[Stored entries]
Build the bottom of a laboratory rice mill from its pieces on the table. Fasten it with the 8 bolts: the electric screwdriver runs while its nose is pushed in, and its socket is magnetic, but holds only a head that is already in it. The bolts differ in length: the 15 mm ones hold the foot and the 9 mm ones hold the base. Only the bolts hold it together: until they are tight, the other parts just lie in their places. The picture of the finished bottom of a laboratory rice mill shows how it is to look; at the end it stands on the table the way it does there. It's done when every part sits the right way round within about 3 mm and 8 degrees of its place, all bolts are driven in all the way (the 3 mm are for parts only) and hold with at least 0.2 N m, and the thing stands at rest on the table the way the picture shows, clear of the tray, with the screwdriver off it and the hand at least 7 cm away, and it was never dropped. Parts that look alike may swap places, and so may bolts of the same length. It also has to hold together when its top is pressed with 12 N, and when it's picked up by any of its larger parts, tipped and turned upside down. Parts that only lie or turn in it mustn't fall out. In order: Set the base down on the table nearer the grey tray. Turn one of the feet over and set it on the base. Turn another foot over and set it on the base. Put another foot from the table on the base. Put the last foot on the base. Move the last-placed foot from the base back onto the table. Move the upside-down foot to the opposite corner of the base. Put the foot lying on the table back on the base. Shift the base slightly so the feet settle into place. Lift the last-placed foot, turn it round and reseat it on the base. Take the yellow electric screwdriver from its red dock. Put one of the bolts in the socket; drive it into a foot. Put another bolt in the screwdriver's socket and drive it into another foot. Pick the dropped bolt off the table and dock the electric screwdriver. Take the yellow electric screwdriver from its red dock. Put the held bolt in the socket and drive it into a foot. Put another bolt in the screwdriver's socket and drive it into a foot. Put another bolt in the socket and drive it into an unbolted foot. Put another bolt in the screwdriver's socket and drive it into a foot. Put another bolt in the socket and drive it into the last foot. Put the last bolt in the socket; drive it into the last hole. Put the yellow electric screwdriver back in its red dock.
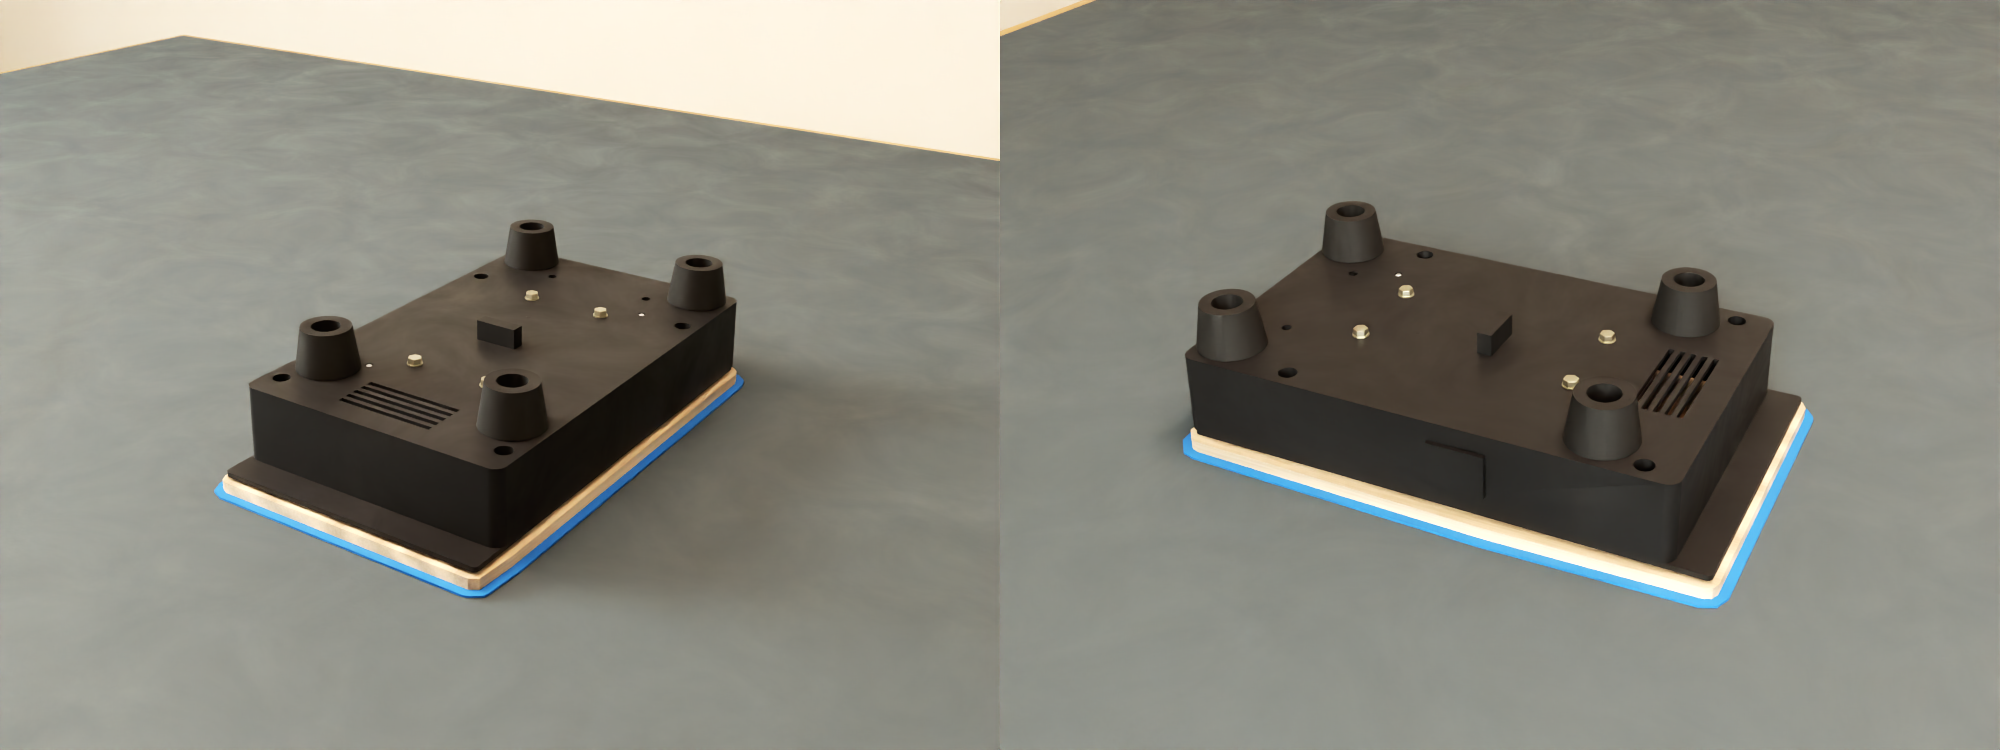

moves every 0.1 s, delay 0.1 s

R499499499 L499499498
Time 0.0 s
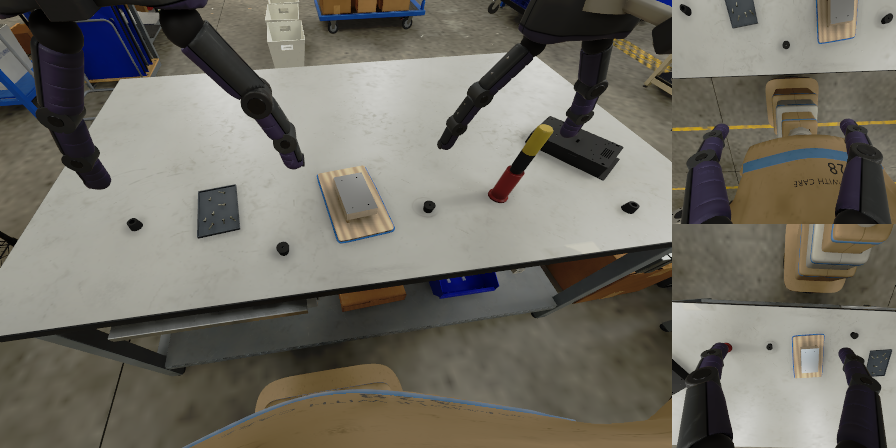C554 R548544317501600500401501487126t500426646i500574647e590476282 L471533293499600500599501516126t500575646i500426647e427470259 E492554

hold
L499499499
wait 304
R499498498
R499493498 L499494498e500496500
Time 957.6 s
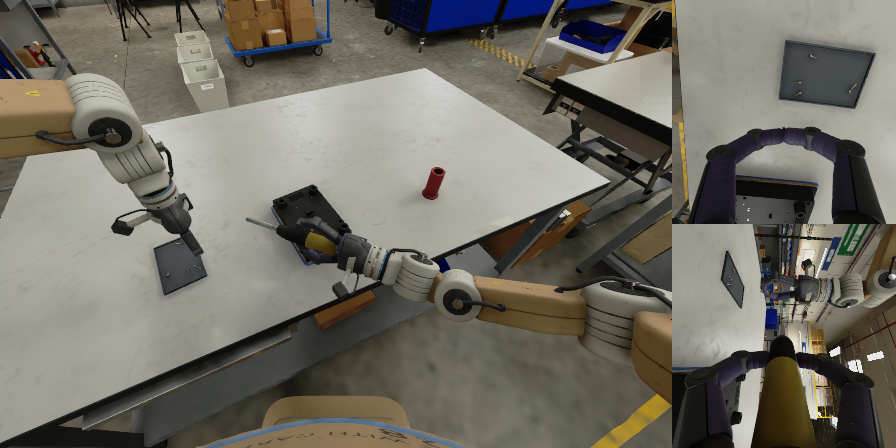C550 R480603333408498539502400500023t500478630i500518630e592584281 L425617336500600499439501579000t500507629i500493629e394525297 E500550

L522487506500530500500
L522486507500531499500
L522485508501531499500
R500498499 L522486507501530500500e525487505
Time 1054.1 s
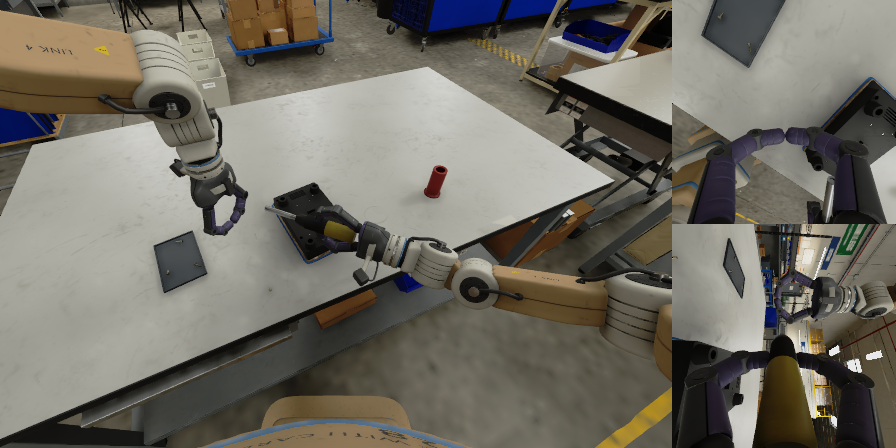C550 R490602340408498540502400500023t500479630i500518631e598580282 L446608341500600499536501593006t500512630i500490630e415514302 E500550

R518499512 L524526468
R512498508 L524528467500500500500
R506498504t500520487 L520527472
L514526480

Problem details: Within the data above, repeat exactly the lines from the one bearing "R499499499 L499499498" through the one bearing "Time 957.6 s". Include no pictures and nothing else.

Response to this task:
R499499499 L499499498
Time 0.0 s
C554 R548544317501600500401501487126t500426646i500574647e590476282 L471533293499600500599501516126t500575646i500426647e427470259 E492554

hold
L499499499
wait 304
R499498498
R499493498 L499494498e500496500
Time 957.6 s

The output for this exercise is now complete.